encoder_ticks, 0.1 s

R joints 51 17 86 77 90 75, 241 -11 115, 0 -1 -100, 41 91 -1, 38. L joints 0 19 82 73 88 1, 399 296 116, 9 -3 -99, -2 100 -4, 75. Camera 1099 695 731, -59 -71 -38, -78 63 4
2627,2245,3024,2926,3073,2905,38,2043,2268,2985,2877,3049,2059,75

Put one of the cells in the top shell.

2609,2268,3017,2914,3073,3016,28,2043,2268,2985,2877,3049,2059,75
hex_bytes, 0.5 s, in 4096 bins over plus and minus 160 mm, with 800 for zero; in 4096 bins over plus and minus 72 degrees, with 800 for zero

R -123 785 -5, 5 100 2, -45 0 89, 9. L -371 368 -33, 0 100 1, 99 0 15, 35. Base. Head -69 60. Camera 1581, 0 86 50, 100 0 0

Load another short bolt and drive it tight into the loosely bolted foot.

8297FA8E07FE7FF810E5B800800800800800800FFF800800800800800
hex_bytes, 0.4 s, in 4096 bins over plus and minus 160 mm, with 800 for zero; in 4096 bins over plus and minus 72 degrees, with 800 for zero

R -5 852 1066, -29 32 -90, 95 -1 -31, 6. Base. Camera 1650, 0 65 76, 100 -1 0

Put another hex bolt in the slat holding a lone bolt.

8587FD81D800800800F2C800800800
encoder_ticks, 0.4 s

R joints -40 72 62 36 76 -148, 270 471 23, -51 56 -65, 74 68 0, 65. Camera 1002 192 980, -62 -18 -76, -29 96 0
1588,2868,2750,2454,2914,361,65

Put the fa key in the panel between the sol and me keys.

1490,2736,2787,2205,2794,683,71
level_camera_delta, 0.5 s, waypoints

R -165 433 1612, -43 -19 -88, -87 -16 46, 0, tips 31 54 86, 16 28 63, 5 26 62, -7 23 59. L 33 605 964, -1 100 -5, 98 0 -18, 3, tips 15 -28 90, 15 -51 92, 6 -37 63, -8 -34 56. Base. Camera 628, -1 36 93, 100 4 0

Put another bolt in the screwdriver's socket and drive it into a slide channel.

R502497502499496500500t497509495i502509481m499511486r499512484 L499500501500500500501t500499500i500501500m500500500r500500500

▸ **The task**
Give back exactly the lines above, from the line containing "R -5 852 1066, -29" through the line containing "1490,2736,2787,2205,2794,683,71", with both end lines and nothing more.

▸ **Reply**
R -5 852 1066, -29 32 -90, 95 -1 -31, 6. Base. Camera 1650, 0 65 76, 100 -1 0

Put another hex bolt in the slat holding a lone bolt.

8587FD81D800800800F2C800800800
encoder_ticks, 0.4 s

R joints -40 72 62 36 76 -148, 270 471 23, -51 56 -65, 74 68 0, 65. Camera 1002 192 980, -62 -18 -76, -29 96 0
1588,2868,2750,2454,2914,361,65

Put the fa key in the panel between the sol and me keys.

1490,2736,2787,2205,2794,683,71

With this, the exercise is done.